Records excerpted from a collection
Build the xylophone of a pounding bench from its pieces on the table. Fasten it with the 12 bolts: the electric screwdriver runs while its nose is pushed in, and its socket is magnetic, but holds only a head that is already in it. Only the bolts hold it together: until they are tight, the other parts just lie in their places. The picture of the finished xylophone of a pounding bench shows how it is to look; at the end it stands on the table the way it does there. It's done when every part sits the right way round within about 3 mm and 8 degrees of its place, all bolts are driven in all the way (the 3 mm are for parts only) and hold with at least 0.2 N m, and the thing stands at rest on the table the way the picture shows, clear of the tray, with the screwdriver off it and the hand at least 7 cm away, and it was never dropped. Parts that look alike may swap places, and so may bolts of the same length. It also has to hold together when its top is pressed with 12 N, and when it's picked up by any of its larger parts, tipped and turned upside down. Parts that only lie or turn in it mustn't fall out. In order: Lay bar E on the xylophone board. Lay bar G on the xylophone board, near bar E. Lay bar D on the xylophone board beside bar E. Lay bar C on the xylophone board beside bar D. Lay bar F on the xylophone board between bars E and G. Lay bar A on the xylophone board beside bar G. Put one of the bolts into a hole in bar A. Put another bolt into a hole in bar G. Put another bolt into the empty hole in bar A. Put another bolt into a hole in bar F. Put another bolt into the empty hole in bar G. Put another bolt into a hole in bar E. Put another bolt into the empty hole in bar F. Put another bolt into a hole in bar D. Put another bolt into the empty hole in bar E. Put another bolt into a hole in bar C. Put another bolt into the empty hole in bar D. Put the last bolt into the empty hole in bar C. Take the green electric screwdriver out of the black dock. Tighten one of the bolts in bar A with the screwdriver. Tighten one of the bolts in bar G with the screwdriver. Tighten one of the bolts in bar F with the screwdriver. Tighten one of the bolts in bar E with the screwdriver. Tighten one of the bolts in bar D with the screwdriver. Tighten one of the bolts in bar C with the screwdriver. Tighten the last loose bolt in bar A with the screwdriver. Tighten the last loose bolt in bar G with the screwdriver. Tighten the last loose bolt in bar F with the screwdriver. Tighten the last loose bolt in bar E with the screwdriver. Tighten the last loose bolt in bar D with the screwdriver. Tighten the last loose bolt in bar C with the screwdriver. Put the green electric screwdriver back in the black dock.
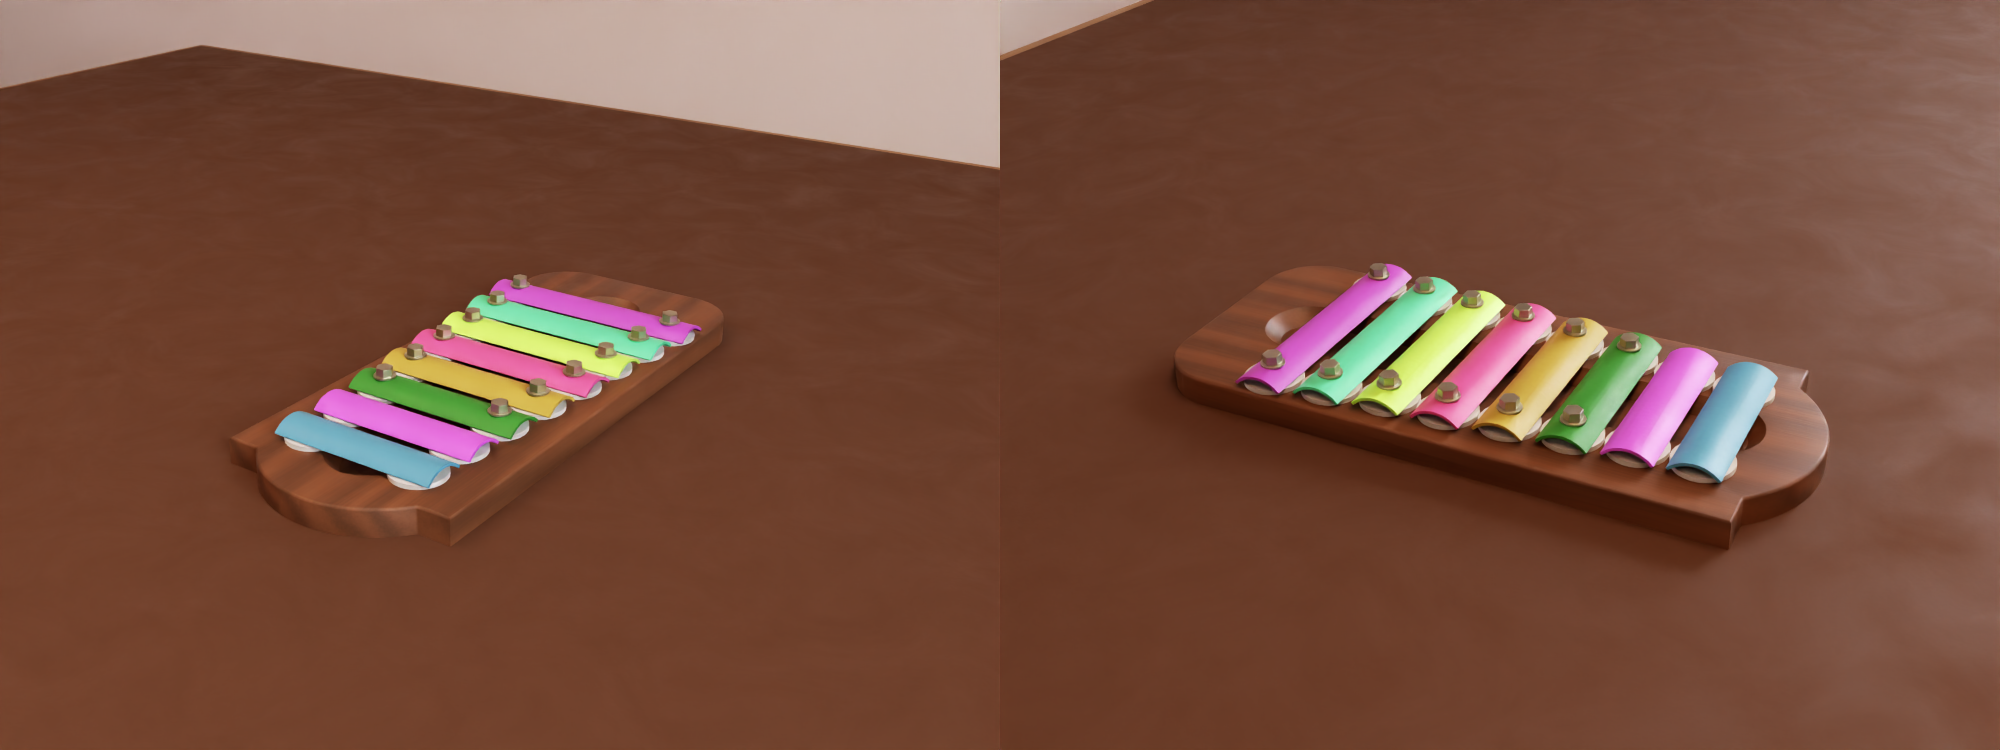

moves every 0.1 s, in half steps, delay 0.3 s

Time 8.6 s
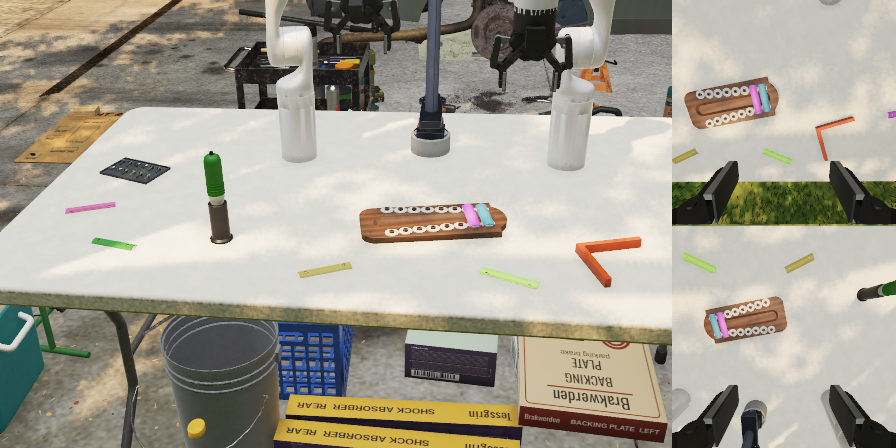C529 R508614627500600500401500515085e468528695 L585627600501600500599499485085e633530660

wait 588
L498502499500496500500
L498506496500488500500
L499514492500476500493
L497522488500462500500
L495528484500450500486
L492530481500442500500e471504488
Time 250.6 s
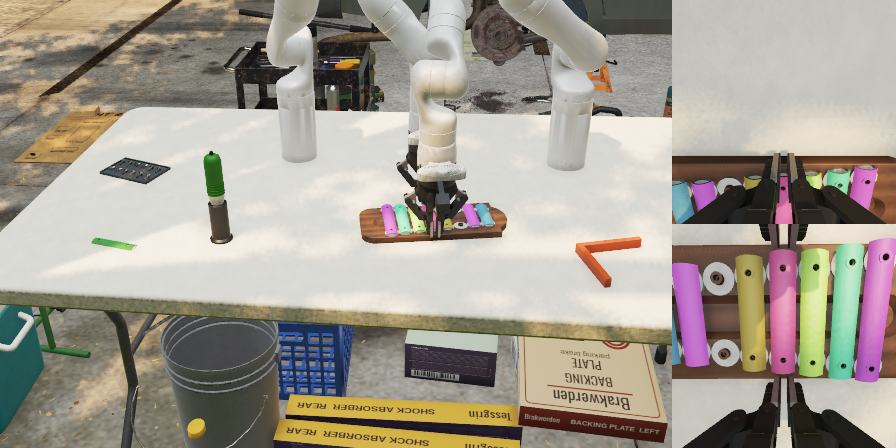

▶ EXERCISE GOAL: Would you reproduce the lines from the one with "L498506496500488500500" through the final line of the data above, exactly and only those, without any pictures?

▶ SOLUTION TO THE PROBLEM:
L498506496500488500500
L499514492500476500493
L497522488500462500500
L495528484500450500486
L492530481500442500500e471504488
Time 250.6 s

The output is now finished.